When Cook announced her retirement last month, the governor also suggested there was more to come.

“It's time to clean house from regulators not spending taxpayer money wisely,” Abbott said on Twitter at the time. “This is a good start." 

Davis put Cook and other top officials in the hot seat during a TABC oversight hearing in her committee in mid-April. At the gathering, Cook acknowledged that TABC misused state resources when it created a now-infamous flyer depicting top agency honchos partying at out-of-state liquor industry conferences.

This graphic humorously references a trip that top state liquor regulators took to the National Conference of State Liquor Administrators in 2015 at a cost of more than $7,000 in taxpayer money. The illustration was created by the Texas Alcoholic Beverage Commission during work hours on a state computer with input from top agency officials, records show. Pictured from left to right are TABC Director Sherry Cook, Licensing Director Amy Harrison, Analyst Jesse Valdez and then-TABC technology contractor Jim Andrews. TABC illustration

 

The flyer came to light during a Tribune investigation of the agency. The Tribune revealed trips the top brass took to resorts in Hawaii, California and Florida on the taxpayers’ dime, widespread misreporting of state-owned vehicles, and employees cozying up to the very industry they were supposed to be regulating.

Legislators from both parties also have criticized the agency for its supercharged regulatory tactics, including the action TABC took against Cuvée Coffee in Austin. TABC fined the bar’s owner and kept his beer-canning “crowler” machine for months after judges told regulators to return it. 

During a regularly scheduled board meeting Tuesday — the last with Cook as agency director — Weinberg’s praise of Cook and other top agency officials stood in stark contrast to the statements made by Abbott, Davis and other top Republican officials.

“I was around when we picked you as the executive director and I pat myself on the back every day for that decision,” Weinberg said. “I congratulate you for an incredible job well done.” 

Weinberg also said he planned to “educate” the new chairman of the commission, businessman and former Army tank commander Kevin Lilly of Houston.
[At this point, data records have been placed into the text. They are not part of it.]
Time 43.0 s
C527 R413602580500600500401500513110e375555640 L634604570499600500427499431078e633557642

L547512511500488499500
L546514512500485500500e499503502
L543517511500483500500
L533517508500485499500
Lilly, Abbott’s first TABC appointee, was brought in to help clean up the agency. Abbott recently elevated him to chairman of the three-member board.

In a brief interview Tuesday, Lilly said his first order of business is finding a replacement for Cook.

“A new executive director is going to be brought forth with a mission to foster and promote a culture of excellence, professionalism and accountability,” Lilly said. “If that is not being done at any level within this organization, then he or she has the absolute support of me to make changes as changes need to be made.”